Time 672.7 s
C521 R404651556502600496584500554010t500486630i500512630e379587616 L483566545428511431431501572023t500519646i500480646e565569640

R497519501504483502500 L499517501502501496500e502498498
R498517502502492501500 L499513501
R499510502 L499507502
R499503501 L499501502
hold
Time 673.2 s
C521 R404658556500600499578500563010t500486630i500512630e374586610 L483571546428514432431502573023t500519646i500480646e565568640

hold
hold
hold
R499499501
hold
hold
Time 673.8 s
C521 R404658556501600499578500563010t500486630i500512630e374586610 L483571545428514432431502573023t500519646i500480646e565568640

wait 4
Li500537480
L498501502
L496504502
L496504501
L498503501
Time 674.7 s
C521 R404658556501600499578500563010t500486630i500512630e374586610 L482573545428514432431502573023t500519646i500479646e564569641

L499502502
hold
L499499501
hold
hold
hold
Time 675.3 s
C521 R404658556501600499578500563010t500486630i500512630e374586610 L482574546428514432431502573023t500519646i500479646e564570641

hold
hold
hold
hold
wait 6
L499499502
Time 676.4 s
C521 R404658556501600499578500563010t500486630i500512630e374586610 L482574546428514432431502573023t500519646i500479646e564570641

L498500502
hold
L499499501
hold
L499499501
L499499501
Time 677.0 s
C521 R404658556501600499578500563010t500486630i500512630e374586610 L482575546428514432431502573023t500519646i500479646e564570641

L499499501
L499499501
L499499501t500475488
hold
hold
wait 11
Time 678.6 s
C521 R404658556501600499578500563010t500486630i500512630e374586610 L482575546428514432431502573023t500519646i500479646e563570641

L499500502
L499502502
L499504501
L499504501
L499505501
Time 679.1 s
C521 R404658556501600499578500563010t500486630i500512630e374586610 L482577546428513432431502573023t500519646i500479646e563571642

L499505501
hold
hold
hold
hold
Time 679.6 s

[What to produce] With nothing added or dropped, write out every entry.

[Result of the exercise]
Time 672.7 s
C521 R404651556502600496584500554010t500486630i500512630e379587616 L483566545428511431431501572023t500519646i500480646e565569640

R497519501504483502500 L499517501502501496500e502498498
R498517502502492501500 L499513501
R499510502 L499507502
R499503501 L499501502
hold
Time 673.2 s
C521 R404658556500600499578500563010t500486630i500512630e374586610 L483571546428514432431502573023t500519646i500480646e565568640

hold
hold
hold
R499499501
hold
hold
Time 673.8 s
C521 R404658556501600499578500563010t500486630i500512630e374586610 L483571545428514432431502573023t500519646i500480646e565568640

wait 4
Li500537480
L498501502
L496504502
L496504501
L498503501
Time 674.7 s
C521 R404658556501600499578500563010t500486630i500512630e374586610 L482573545428514432431502573023t500519646i500479646e564569641

L499502502
hold
L499499501
hold
hold
hold
Time 675.3 s
C521 R404658556501600499578500563010t500486630i500512630e374586610 L482574546428514432431502573023t500519646i500479646e564570641

hold
hold
hold
hold
wait 6
L499499502
Time 676.4 s
C521 R404658556501600499578500563010t500486630i500512630e374586610 L482574546428514432431502573023t500519646i500479646e564570641

L498500502
hold
L499499501
hold
L499499501
L499499501
Time 677.0 s
C521 R404658556501600499578500563010t500486630i500512630e374586610 L482575546428514432431502573023t500519646i500479646e564570641

L499499501
L499499501
L499499501t500475488
hold
hold
wait 11
Time 678.6 s
C521 R404658556501600499578500563010t500486630i500512630e374586610 L482575546428514432431502573023t500519646i500479646e563570641

L499500502
L499502502
L499504501
L499504501
L499505501
Time 679.1 s
C521 R404658556501600499578500563010t500486630i500512630e374586610 L482577546428513432431502573023t500519646i500479646e563571642

L499505501
hold
hold
hold
hold
Time 679.6 s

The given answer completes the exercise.